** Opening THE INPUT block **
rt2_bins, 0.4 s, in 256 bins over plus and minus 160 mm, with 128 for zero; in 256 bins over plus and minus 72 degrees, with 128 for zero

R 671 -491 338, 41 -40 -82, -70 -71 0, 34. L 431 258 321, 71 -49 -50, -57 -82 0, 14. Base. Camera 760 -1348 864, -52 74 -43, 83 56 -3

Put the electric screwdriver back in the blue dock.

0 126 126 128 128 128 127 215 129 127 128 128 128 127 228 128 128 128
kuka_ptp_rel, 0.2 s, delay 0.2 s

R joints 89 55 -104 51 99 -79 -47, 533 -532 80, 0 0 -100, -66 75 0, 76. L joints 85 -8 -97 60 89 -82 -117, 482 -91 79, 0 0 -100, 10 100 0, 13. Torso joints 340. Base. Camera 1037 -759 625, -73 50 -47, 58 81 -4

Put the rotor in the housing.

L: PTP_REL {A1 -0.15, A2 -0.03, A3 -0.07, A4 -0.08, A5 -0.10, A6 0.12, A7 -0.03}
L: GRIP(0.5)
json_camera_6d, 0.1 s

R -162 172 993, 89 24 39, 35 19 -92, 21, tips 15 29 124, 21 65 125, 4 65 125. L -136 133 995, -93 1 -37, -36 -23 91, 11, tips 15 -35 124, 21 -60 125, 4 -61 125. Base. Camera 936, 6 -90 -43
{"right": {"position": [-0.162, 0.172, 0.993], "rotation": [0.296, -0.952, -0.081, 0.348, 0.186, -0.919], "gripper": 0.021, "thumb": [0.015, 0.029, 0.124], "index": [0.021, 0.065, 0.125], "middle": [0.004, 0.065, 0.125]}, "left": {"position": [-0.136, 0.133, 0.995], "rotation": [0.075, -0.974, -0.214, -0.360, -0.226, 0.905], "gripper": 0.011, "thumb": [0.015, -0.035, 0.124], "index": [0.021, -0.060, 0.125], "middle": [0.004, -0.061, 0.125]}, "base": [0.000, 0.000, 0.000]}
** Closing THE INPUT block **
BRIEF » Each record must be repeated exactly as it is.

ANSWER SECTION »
rt2_bins, 0.4 s, in 256 bins over plus and minus 160 mm, with 128 for zero; in 256 bins over plus and minus 72 degrees, with 128 for zero

R 671 -491 338, 41 -40 -82, -70 -71 0, 34. L 431 258 321, 71 -49 -50, -57 -82 0, 14. Base. Camera 760 -1348 864, -52 74 -43, 83 56 -3

Put the electric screwdriver back in the blue dock.

0 126 126 128 128 128 127 215 129 127 128 128 128 127 228 128 128 128
kuka_ptp_rel, 0.2 s, delay 0.2 s

R joints 89 55 -104 51 99 -79 -47, 533 -532 80, 0 0 -100, -66 75 0, 76. L joints 85 -8 -97 60 89 -82 -117, 482 -91 79, 0 0 -100, 10 100 0, 13. Torso joints 340. Base. Camera 1037 -759 625, -73 50 -47, 58 81 -4

Put the rotor in the housing.

L: PTP_REL {A1 -0.15, A2 -0.03, A3 -0.07, A4 -0.08, A5 -0.10, A6 0.12, A7 -0.03}
L: GRIP(0.5)
json_camera_6d, 0.1 s

R -162 172 993, 89 24 39, 35 19 -92, 21, tips 15 29 124, 21 65 125, 4 65 125. L -136 133 995, -93 1 -37, -36 -23 91, 11, tips 15 -35 124, 21 -60 125, 4 -61 125. Base. Camera 936, 6 -90 -43
{"right": {"position": [-0.162, 0.172, 0.993], "rotation": [0.296, -0.952, -0.081, 0.348, 0.186, -0.919], "gripper": 0.021, "thumb": [0.015, 0.029, 0.124], "index": [0.021, 0.065, 0.125], "middle": [0.004, 0.065, 0.125]}, "left": {"position": [-0.136, 0.133, 0.995], "rotation": [0.075, -0.974, -0.214, -0.360, -0.226, 0.905], "gripper": 0.011, "thumb": [0.015, -0.035, 0.124], "index": [0.021, -0.060, 0.125], "middle": [0.004, -0.061, 0.125]}, "base": [0.000, 0.000, 0.000]}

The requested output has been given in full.